The debate between the merits of the active and the contemplative life were not original to Renaissance Florentines. The same dilemmas had been explored by ancient writers like Cicero, for whom a life of quiet reflection was the consolation for political defeat.

A similar dynamic was at work in Renaissance Florence; the more disengaged philosophy that characterized the period of Lorenzo’s ascendance reflected a narrowing of political horizons. Clearly a philosophy whose main purpose was to exhort men to participate actively as citizens was inappropriate to an age when power was concentrated in only a few hands. But external events, too, played a role in this philosophical evolution. Salutati and Bruni wrote in a euphoric time, when Florence’s ultimately successful contest against the Visconti of Milan, viewed as a biblical contest of David vs. Goliath, encouraged men to reflect on the unique qualities that allowed a small republic to face down a giant and despotic power. Emphasizing the vital democracy of their own city allowed them to draw a more effective contrast with the tyranny they were fighting. A century later, Machiavelli and Guicciardini were both motivated to write about politics out of despair following the trauma of the foreign invasions in the years after Lorenzo’s death; as the city-states of their youth crumbled before the nation states of the future, it was only natural to examine the political institutions that had led them down the path to ruin. By contrast, Lorenzo presided over an age of political lethargy. For the most part citizens were willing to give up at least a portion of their ancient rights in return for the stability and peace that Medici rule brought them. It is telling that the greatest crisis of Lorenzo’s reign—the Pazzi conspiracy—was overcome not through military might but because the ancient cry of
“Popolo e Liberta!”
no longer stirred the hearts of the citizens.

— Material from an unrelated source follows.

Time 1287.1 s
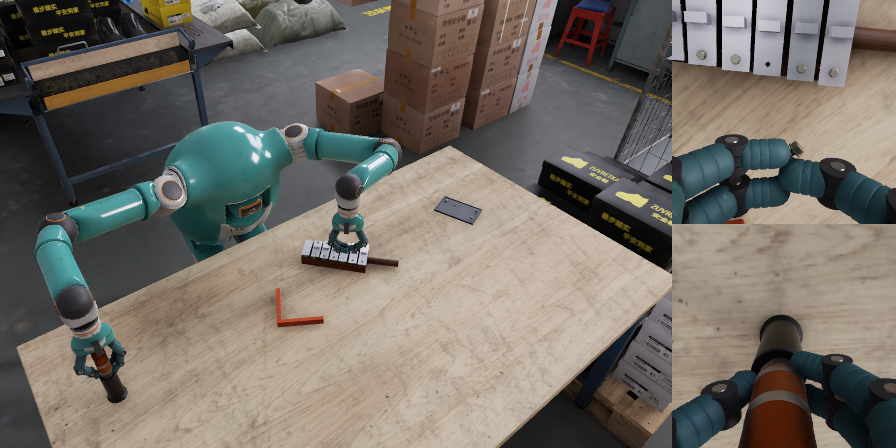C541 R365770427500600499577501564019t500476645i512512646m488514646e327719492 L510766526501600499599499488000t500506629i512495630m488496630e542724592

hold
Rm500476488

Even opponents of Lorenzo’s regime seemed content for the most part to till their own little plots. One of the most coherent critiques of Medici rule—Alamanno Rinuccini’s “Dialogue on Liberty”—was written in secret by someone whose own career was a model of apathy and ineffectualness. Though in private he boldly chastised Lorenzo and his regime, Rinuccini was always happy to pick up whatever political plums were tossed his way.
*
In fact while Rinuccini and Lorenzo stood on opposite sides of the political fence, the two are not as dissimilar as they might at first appear. Rinuccini’s imaginary dialogue concludes with his alter ego, Eleutherius (lover of liberty), issuing something less than a ringing call to arms: “[T]he truth is that I cannot peacefully tolerate our ungrateful citizenry and the usurpers of our liberty. I live, therefore, as you see, content with this little house and farm. I am free from all anxiety. I don’t inquire what goes on in the city, and I lead a quiet and free life.” Is it any wonder that with friends like Rinuccini the Pazzi revolution never got off the ground?